# math- Algebra 2

posted by on .

Find the sum:
it has the sigma sign with 12 at the top, (10k-8)(6k+7) in the middle and k=1 at the bottom

• math- Algebra 2 - ,

the value of (10k-8)(6k+7) when k=1
plus
the value of (10k-8)(6k+7) when k=2
plus
the value of (10k-8)(6k+7) when k=3
plus
... (and so on, 4, 5, to 9, 10)...
the value of (10k-8)(6k+7) when k=11
plus
the value of (10k-8)(6k+7) when k=12

So you could just do it by calcuating out:

the value of (10k-8)(6k+7) when k=1 is 26
plus
the value of (10k-8)(6k+7) when k=2 is 228

and so on.

It mightn't be a bad idea to do that anyway, since you will understand it thoroughly and be sure of your answer.

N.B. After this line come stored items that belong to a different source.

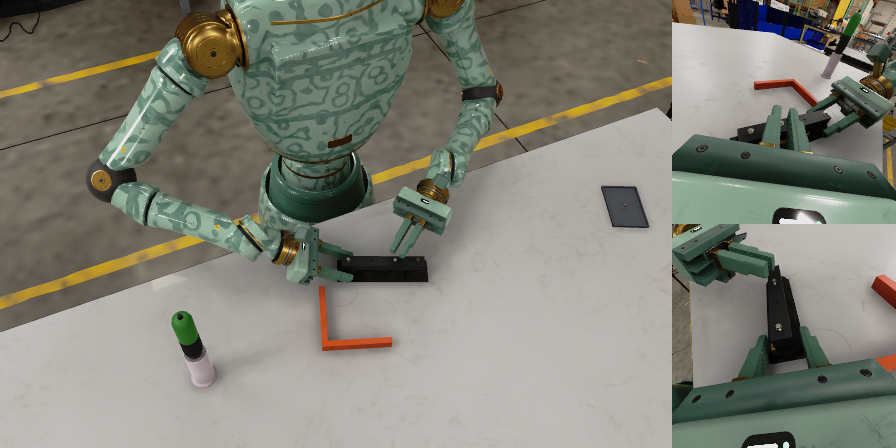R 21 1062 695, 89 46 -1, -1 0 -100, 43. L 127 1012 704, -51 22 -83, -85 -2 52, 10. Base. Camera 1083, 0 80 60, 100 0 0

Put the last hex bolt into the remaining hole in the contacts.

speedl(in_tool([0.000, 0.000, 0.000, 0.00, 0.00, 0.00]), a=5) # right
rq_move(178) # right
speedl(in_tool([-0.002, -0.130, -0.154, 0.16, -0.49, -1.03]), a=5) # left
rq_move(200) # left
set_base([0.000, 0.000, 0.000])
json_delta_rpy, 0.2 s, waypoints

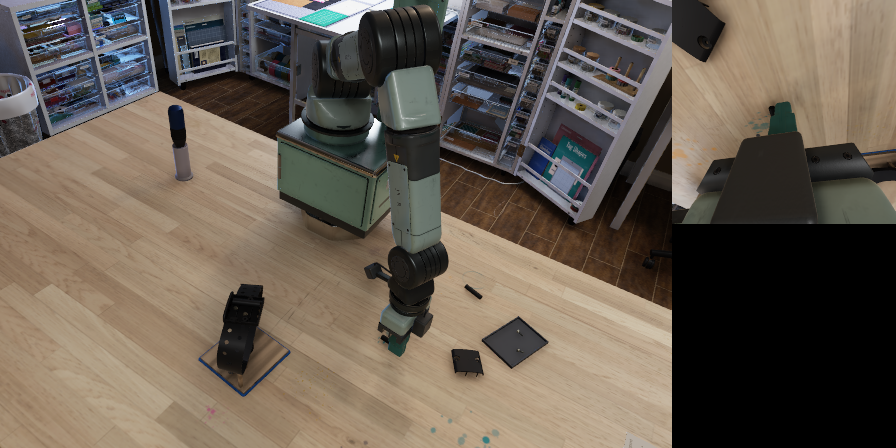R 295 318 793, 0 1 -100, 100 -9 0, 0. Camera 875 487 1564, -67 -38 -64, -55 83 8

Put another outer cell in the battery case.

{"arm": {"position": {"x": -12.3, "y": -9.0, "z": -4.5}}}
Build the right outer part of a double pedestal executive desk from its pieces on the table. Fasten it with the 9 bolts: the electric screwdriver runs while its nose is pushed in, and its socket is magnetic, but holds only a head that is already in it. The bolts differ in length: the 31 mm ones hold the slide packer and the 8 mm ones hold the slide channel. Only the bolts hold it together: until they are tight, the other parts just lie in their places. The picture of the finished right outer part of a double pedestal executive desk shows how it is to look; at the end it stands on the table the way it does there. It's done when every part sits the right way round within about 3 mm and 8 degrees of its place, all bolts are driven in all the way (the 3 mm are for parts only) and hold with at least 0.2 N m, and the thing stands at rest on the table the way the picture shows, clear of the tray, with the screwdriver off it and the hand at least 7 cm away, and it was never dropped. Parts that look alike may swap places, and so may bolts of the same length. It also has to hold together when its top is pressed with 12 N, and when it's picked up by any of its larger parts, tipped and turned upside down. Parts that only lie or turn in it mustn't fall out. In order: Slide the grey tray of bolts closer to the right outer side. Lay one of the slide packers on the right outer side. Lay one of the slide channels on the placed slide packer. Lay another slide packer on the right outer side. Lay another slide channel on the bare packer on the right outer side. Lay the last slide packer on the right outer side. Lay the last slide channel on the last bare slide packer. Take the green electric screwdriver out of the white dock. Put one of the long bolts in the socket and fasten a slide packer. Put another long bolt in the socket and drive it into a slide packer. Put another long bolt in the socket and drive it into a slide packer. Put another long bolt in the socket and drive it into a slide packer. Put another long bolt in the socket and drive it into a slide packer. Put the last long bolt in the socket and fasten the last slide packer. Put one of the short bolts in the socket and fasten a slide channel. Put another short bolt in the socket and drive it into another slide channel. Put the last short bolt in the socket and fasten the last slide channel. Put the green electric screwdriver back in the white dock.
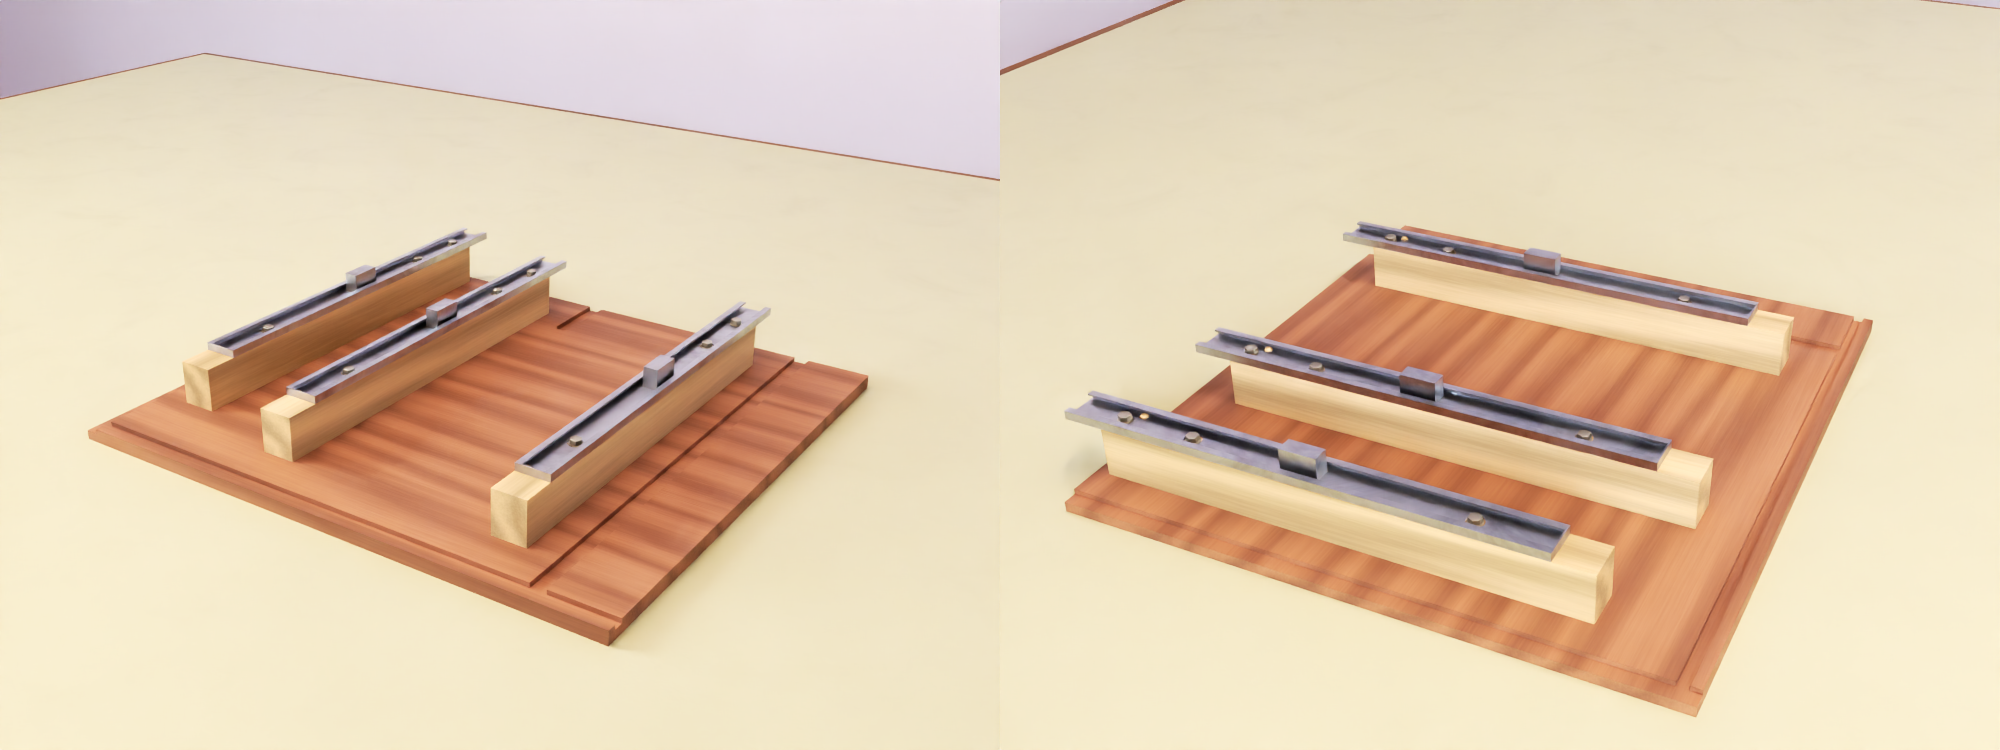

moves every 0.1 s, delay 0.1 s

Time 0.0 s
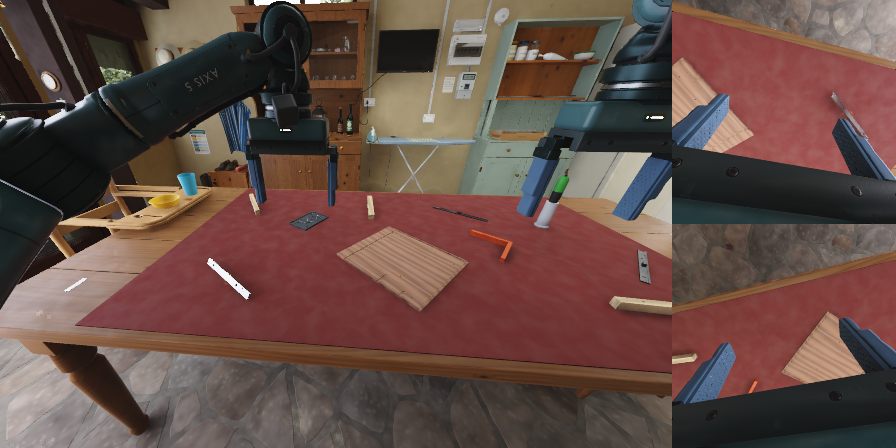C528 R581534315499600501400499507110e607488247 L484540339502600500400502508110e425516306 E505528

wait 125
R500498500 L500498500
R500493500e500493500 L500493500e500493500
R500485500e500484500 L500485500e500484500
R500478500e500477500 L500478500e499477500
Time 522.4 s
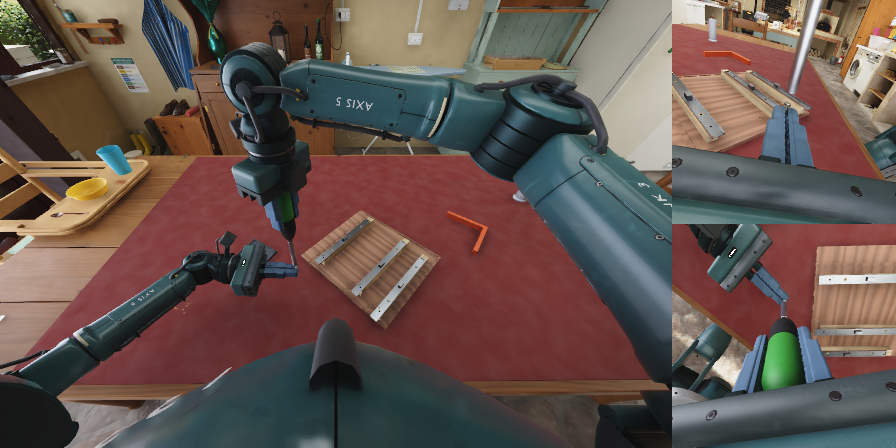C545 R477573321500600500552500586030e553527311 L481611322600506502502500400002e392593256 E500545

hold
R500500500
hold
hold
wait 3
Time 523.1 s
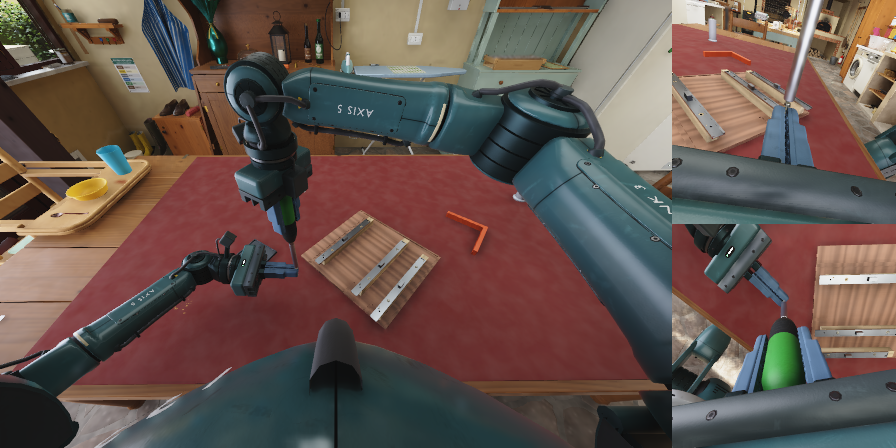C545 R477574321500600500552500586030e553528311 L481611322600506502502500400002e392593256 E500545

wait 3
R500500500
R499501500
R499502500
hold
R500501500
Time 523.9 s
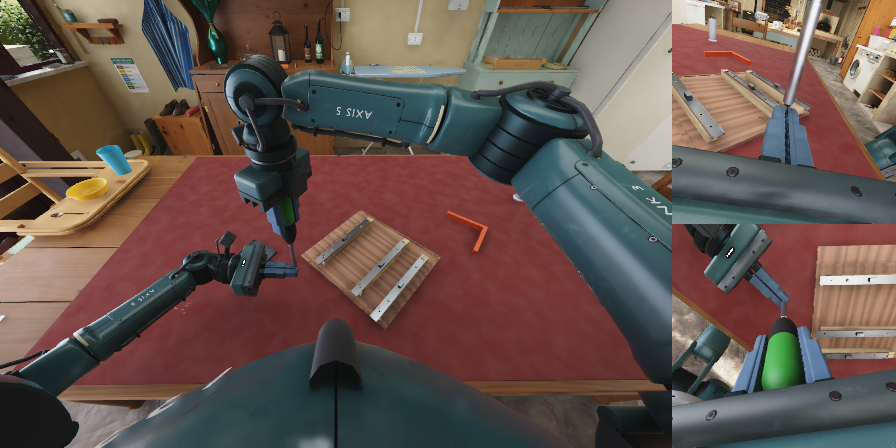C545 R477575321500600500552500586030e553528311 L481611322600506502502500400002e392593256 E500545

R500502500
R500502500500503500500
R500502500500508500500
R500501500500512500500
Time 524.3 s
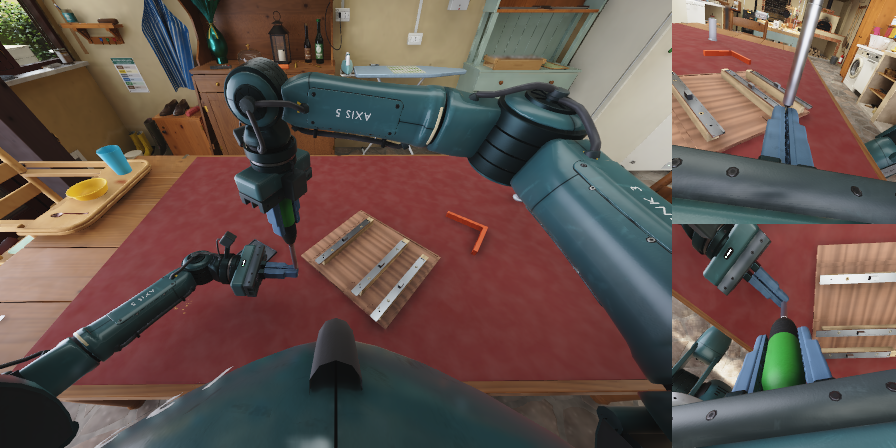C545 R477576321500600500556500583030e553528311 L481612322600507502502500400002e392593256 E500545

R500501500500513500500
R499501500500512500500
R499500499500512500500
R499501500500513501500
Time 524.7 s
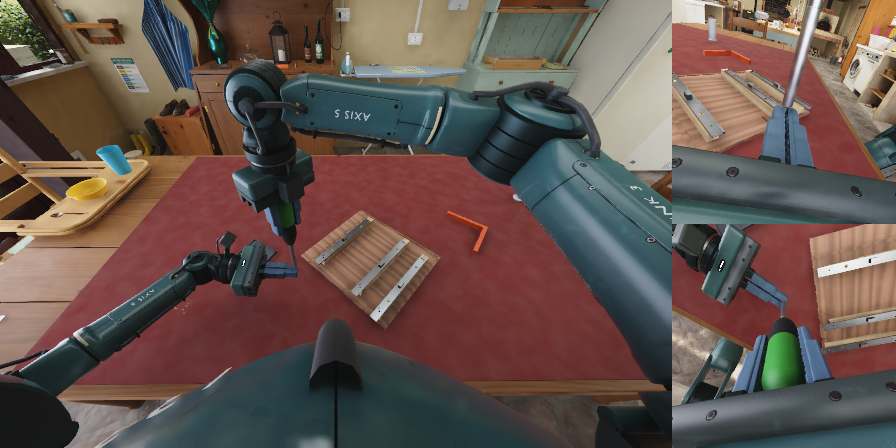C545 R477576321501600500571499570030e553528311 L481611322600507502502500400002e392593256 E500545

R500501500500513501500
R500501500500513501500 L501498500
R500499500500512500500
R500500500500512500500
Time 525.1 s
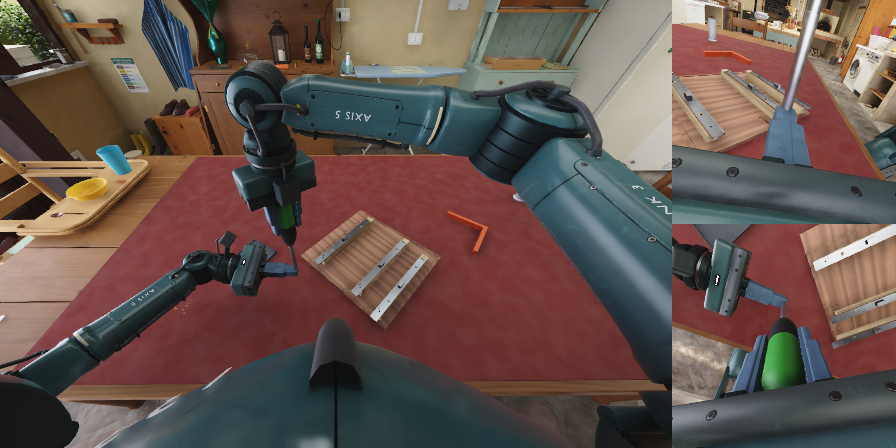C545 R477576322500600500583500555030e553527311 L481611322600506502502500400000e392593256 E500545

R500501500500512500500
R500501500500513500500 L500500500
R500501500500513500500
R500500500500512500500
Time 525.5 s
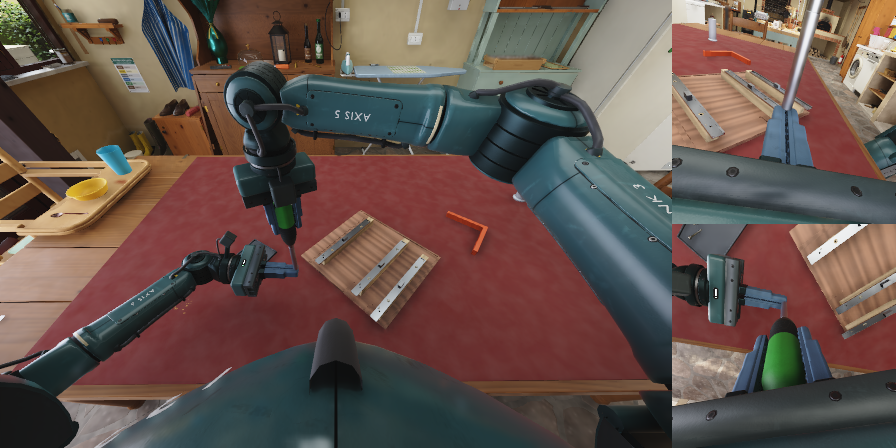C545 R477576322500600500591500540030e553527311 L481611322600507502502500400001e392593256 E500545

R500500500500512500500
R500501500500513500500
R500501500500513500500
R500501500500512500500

However, there are short-cuts.

It may be that you've already covered these in your class, or it may be that you were given this exercise so that you'll appreciate them when you do cover them! :-)

There is a formula for the sum of x from 0 to n and a formula for the sum of x^2 from 0 to n. You can probably find them in your text.

By multiplying out the expression, we can then use those formulas.

• math- Algebra 2 - ,

all right great thank you so much!

• math- Algebra 2 - ,

You're welcome!